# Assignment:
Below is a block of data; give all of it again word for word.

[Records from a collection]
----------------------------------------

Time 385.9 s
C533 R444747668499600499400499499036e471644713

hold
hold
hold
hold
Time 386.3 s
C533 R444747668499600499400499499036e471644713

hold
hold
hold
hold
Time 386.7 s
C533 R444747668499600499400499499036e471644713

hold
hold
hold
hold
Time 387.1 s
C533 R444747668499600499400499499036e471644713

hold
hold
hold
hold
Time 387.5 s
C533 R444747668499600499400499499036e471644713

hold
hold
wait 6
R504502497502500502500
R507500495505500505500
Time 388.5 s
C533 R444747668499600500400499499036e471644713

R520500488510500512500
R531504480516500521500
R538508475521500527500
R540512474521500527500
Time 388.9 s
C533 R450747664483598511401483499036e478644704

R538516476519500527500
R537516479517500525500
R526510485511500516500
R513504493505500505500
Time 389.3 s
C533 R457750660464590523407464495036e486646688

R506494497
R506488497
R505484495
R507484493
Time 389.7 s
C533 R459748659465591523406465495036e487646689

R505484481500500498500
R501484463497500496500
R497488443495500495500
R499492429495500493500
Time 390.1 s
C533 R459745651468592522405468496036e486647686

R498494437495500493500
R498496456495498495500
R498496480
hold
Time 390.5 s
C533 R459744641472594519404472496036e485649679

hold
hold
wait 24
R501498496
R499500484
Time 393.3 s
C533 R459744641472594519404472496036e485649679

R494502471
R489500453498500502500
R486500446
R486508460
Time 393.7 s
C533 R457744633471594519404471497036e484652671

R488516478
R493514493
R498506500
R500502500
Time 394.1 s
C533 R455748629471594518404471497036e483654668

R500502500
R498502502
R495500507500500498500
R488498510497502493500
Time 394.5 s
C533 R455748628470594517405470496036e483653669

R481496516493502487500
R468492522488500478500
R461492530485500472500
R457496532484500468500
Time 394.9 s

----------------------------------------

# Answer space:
Time 385.9 s
C533 R444747668499600499400499499036e471644713

hold
hold
hold
hold
Time 386.3 s
C533 R444747668499600499400499499036e471644713

hold
hold
hold
hold
Time 386.7 s
C533 R444747668499600499400499499036e471644713

hold
hold
hold
hold
Time 387.1 s
C533 R444747668499600499400499499036e471644713

hold
hold
hold
hold
Time 387.5 s
C533 R444747668499600499400499499036e471644713

hold
hold
wait 6
R504502497502500502500
R507500495505500505500
Time 388.5 s
C533 R444747668499600500400499499036e471644713

R520500488510500512500
R531504480516500521500
R538508475521500527500
R540512474521500527500
Time 388.9 s
C533 R450747664483598511401483499036e478644704

R538516476519500527500
R537516479517500525500
R526510485511500516500
R513504493505500505500
Time 389.3 s
C533 R457750660464590523407464495036e486646688

R506494497
R506488497
R505484495
R507484493
Time 389.7 s
C533 R459748659465591523406465495036e487646689

R505484481500500498500
R501484463497500496500
R497488443495500495500
R499492429495500493500
Time 390.1 s
C533 R459745651468592522405468496036e486647686

R498494437495500493500
R498496456495498495500
R498496480
hold
Time 390.5 s
C533 R459744641472594519404472496036e485649679

hold
hold
wait 24
R501498496
R499500484
Time 393.3 s
C533 R459744641472594519404472496036e485649679

R494502471
R489500453498500502500
R486500446
R486508460
Time 393.7 s
C533 R457744633471594519404471497036e484652671

R488516478
R493514493
R498506500
R500502500
Time 394.1 s
C533 R455748629471594518404471497036e483654668

R500502500
R498502502
R495500507500500498500
R488498510497502493500
Time 394.5 s
C533 R455748628470594517405470496036e483653669

R481496516493502487500
R468492522488500478500
R461492530485500472500
R457496532484500468500
Time 394.9 s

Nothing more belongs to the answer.